Radicación interna: 57819 · LEY 1437 NULIDAD CON SUSPENSION PROVISIONAL

Ponente: Jose Roberto Sachica Mendez

Actor: Esteban Antonio Lagos Gonzalez·Demandado: Ministerio De Minas Y Energia

CONSEJO DE ESTADO SALA DE LO CONTENCIOSO ADMINISTRATIVO SECCIÓN TERCERA Consejero ponente: JOSÉ ROBERTO SÁCHICA MÉNDEZ Radicación número: 11001-03-26-000-2016-0014-00 (57819) Actor: ESTEBAN ANTONIO LAGOS GONZÁLEZ Demandado: NACIÓN-MINISTERIO DE MINAS Referencia: NULIDAD SIMPLE PURGA DE ILEGALIDAD-El vicio de nulidad del acto administrativo se sanea o convalidad por virtud de la expedición de una ley posterior.

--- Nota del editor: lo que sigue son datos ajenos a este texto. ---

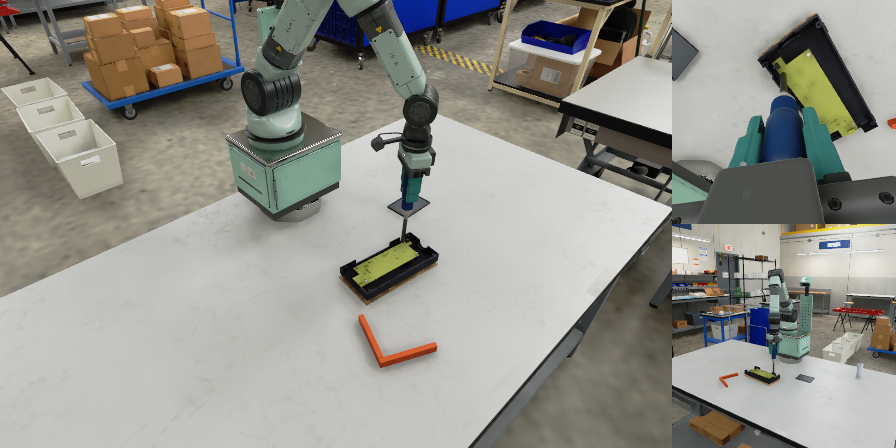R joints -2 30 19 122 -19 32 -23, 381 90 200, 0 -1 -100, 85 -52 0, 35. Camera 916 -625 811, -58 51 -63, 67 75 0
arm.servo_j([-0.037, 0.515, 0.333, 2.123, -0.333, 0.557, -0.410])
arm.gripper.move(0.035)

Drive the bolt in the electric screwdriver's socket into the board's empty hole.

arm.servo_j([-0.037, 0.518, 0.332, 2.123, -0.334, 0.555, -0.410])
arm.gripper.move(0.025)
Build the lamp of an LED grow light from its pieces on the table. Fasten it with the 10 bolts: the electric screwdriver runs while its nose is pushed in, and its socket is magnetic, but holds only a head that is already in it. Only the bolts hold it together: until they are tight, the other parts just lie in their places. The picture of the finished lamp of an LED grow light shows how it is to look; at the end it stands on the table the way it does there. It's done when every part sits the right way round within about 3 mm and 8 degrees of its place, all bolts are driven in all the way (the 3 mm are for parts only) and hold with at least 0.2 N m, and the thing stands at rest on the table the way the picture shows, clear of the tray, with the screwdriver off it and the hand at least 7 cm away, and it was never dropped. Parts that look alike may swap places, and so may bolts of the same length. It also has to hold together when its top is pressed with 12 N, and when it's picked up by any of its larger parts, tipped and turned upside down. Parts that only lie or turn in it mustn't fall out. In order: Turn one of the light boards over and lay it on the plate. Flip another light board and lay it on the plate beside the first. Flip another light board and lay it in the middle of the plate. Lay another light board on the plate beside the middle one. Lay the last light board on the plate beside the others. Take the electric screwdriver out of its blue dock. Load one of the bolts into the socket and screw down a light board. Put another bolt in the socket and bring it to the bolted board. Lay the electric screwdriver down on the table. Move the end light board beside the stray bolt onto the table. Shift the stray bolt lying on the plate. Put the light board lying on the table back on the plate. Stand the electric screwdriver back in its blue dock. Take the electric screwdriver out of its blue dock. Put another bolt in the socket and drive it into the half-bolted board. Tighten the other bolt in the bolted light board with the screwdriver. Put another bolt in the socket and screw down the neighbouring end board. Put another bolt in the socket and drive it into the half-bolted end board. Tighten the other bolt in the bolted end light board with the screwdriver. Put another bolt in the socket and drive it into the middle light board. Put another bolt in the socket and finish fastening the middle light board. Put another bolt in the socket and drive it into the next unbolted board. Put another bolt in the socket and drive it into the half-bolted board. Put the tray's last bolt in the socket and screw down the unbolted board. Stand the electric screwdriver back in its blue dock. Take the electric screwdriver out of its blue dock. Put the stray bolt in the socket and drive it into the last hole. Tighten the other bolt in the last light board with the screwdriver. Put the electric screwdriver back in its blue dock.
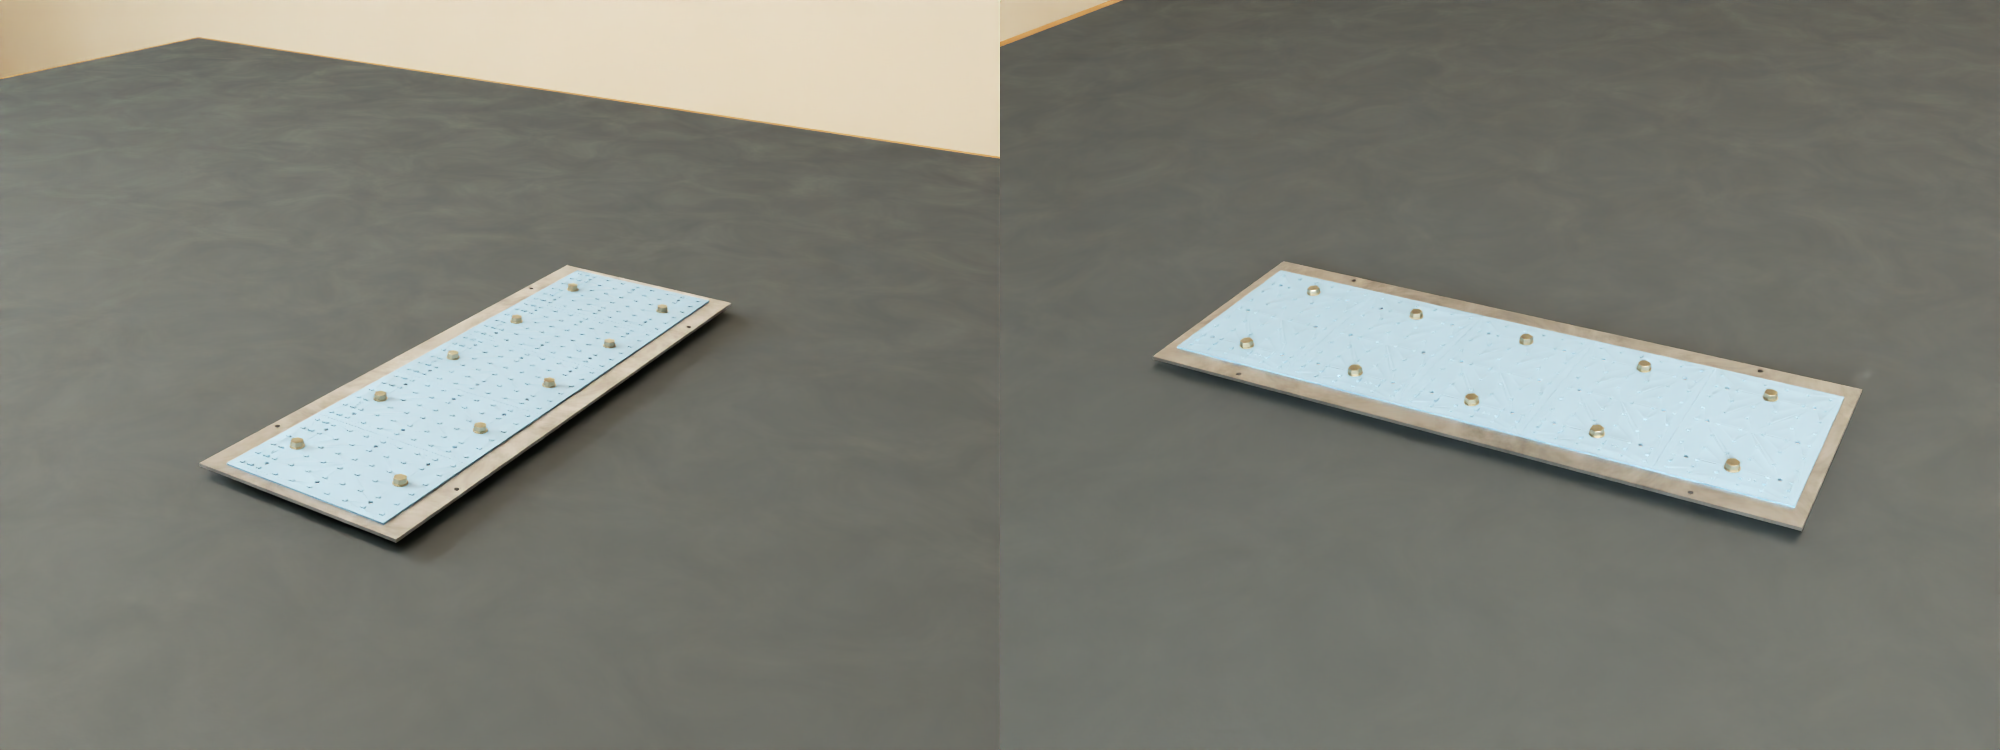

FRACKING-La Ley del Plan de Desarrollo autorizó la exploración y explotación de yacimientos no convencionales. FRACTURACIÓN HIDRÁULICA FRACKING-Los riesgos de la actividad no implica su prohibición, sino la realización pilotos que permitan evaluarlos y tomar las medidas correspondientes. DICTÁMEN PERICIAL- Su mérito probatorio supone la claridad en cuanto a sus conclusiones.

TESTIGO TÉCNICO-Una opinión especializada sobre un asunto relevante no sustituye la prueba pericial. PRINCIPIO DE PRECAUCIÓN-La existencia de riesgos ambientales no impone la prohibición del fracking. JUEZ ADMINISTRATIVO-Su rol es de guardián de la legalidad y no de coadministrador. JUICIO DE LEGALIDAD CON BASE EN PRINCIPIOS-Inquietudes sobre el rol del juez y el alcance de sus decisiones basadas en principios.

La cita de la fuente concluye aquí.